I see a girl of ten, of slight, graceful figure, and of so active a nature that if you found her quite still you feared at once that something was wrong with her.
Her face was very charming, browned richly with the kiss of sun and wind, and without a freckle, yet not so brown as to hide the rich colour of her feelings, which swept across her face as quickly as the cloud-shadows across the sparkling face of the sea.
Her eyes were large and dark—all alight with the joy of life; sparkling with fun and mischief; blazing forked lightnings at some offence, fancied as often as not; big with entreaty that none could refuse; more rarely—in those days—deep with sober thought; but always—shining, sparkling, blazing, entreating—the most wonderful and fascinating eyes in the world to the boy at her side, on whom they shone and sparkled and blazed and entreated, and moulded always to her imperious little will.
A sturdy boy of twelve, short if anything for his age at that time, though later he grew to full Sercq height and something over; but strong and healthy, with a pair of keen blue eyes, and nothing whatever distinctive about his brown face, unless it was a touch of the inflexible honesty which had been diligently instilled into him from the time he was three years old. Perhaps also some little indication of the stubborn determination which must surely have come from his grandfather, and which some people called obstinacy.
Anyway the girl trusted him implicitly, ruled him imperiously, quarrelled with him at times but never beyond reason, and always quickly made it up again, and in so delightful a fashion that one remembered the quarrel no more but only the making-up,—beamed upon him then more graciously than before, and looked to him for certain help in every time of need.
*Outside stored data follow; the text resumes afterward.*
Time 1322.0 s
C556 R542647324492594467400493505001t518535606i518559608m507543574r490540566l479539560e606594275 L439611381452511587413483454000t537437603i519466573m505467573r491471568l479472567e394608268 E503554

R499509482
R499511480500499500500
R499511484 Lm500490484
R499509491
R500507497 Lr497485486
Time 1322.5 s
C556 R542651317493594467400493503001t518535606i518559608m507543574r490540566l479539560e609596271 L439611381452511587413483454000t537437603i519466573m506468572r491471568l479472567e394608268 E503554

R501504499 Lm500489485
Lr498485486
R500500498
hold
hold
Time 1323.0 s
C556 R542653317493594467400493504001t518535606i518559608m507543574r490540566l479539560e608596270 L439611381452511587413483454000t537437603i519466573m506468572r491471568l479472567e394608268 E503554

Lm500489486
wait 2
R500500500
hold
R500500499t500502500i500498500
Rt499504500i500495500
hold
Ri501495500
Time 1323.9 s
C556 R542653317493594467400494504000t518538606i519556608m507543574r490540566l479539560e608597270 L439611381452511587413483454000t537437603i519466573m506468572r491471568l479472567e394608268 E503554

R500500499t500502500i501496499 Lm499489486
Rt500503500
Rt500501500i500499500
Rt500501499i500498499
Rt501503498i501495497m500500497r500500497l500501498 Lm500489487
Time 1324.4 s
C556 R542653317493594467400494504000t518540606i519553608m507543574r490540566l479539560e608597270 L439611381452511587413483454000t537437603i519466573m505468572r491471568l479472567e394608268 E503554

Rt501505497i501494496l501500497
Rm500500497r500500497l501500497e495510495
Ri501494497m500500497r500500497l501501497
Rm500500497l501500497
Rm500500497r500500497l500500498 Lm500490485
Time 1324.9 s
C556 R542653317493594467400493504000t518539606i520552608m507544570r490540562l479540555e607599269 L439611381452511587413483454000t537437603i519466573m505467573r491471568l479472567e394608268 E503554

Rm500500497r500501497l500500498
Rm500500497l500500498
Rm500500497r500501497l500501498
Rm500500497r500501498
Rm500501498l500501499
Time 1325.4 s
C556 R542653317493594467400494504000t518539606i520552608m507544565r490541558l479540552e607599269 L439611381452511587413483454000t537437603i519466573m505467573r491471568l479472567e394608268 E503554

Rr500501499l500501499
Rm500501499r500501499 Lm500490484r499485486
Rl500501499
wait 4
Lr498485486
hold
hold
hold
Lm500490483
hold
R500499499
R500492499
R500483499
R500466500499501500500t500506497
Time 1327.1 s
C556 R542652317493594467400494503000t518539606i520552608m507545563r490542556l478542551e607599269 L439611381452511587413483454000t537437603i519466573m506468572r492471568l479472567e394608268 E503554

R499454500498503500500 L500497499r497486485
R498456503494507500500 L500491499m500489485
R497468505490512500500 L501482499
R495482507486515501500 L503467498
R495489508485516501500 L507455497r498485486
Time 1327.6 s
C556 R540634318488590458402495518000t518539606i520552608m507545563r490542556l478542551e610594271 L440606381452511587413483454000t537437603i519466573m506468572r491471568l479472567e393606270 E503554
Inseparables these two, except when the Gouliot waters were in an evil humour and rendered the passage impossible, for her home was on Brecqhou and his was on Sercq. Fortunately for their friendship, Aunt Jeanne Falla lived on Sercq also, and Carette was as often to be found at Beaumanoir as at her father’s house on Brecqhou, and it was to her father’s liking that it should be so. For he and the boys were often all away for days at a time, and on such occasions, as they started, they would drop Carette on the rough shore of Havre Gosselin, or set her hands and feet in the iron rings that scaled the bald face of the rock, and up she would go like a goat, and away to the welcome of the house that was her second and better home. What Carette would have been without Aunt Jeanne I cannot imagine; and so—all thanks to the sweet, sharp soul who took her mother’s place.
See these two, then, as they lay in the sweet short herbage of Tintageu or Moie de Mouton, chins on fist, crisp light hair close up alongside floating brown curls, caps or hats scorned impediments to rapid motion, bare heels kicking up emotionally behind, as they surveyed their little world, and watched the distant ships, and dreamed dreams and saw visions.